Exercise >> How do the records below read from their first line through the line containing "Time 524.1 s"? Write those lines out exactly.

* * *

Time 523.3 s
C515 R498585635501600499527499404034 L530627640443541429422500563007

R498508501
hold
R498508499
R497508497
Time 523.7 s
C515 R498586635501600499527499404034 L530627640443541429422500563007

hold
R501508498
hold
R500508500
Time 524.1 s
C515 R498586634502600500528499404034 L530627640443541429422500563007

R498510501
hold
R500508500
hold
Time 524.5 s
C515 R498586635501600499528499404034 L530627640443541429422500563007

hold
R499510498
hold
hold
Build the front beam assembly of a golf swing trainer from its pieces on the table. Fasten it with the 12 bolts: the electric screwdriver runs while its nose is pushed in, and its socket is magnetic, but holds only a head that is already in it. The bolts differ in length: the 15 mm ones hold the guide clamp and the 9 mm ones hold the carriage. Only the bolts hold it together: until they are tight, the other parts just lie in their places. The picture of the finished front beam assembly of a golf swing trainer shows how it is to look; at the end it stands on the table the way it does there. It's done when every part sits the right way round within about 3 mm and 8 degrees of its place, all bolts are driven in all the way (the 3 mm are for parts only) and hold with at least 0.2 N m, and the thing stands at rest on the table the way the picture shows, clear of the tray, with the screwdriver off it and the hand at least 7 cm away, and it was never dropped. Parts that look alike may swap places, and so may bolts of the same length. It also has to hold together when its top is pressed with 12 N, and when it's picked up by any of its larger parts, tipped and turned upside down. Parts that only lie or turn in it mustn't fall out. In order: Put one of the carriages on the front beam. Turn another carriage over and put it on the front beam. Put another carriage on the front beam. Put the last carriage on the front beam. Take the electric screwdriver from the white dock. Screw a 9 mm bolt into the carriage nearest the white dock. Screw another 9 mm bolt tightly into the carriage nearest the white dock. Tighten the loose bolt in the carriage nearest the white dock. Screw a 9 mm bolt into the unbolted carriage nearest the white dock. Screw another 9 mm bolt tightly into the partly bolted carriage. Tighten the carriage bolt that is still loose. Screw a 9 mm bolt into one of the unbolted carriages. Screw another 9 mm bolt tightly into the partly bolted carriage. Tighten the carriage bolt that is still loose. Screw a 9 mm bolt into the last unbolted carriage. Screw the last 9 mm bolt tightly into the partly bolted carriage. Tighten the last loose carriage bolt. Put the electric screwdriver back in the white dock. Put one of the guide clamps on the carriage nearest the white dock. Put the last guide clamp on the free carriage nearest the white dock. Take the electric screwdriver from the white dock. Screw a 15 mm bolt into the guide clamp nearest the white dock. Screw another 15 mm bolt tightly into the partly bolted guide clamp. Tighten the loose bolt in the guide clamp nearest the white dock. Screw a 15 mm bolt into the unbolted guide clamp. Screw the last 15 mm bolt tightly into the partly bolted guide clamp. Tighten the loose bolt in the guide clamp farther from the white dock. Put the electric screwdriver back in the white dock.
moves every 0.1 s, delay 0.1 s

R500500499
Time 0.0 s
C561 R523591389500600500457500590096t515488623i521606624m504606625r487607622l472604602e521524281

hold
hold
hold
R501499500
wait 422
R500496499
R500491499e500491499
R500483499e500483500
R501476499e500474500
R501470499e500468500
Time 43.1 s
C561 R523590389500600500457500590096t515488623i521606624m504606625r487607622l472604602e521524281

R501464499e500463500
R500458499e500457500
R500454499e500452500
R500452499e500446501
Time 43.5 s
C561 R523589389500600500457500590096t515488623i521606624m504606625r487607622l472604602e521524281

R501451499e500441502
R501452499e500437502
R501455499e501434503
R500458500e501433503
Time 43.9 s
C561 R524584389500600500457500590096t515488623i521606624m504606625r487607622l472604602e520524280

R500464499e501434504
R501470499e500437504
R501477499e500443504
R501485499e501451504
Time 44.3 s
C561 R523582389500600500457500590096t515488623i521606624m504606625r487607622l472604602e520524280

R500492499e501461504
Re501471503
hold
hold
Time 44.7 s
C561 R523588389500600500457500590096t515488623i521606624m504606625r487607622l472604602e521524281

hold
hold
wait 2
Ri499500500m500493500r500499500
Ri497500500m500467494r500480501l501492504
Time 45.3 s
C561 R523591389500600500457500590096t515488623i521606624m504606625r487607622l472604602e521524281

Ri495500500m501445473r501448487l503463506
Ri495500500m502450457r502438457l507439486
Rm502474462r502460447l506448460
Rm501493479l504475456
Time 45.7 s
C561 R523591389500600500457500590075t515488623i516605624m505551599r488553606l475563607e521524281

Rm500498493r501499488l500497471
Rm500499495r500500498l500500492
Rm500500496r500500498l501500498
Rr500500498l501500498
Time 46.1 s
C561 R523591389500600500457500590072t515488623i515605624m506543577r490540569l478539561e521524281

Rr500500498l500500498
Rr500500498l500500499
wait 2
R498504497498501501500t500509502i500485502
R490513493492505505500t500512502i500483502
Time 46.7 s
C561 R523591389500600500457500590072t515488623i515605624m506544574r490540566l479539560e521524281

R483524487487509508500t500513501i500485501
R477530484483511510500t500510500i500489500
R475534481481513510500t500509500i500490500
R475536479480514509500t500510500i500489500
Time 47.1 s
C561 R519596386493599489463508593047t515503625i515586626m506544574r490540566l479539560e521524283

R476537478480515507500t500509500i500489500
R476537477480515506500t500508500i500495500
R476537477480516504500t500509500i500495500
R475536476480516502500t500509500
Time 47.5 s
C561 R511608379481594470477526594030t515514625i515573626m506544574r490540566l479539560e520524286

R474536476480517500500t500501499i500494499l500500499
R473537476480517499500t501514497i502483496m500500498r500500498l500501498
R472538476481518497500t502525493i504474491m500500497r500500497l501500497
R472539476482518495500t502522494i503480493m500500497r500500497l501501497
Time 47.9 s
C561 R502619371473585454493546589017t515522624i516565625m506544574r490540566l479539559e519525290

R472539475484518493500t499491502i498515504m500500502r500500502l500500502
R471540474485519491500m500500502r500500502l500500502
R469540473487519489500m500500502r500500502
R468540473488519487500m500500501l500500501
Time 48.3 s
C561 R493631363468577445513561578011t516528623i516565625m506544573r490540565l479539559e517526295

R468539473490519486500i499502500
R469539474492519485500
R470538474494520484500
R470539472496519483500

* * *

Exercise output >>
Time 523.3 s
C515 R498585635501600499527499404034 L530627640443541429422500563007

R498508501
hold
R498508499
R497508497
Time 523.7 s
C515 R498586635501600499527499404034 L530627640443541429422500563007

hold
R501508498
hold
R500508500
Time 524.1 s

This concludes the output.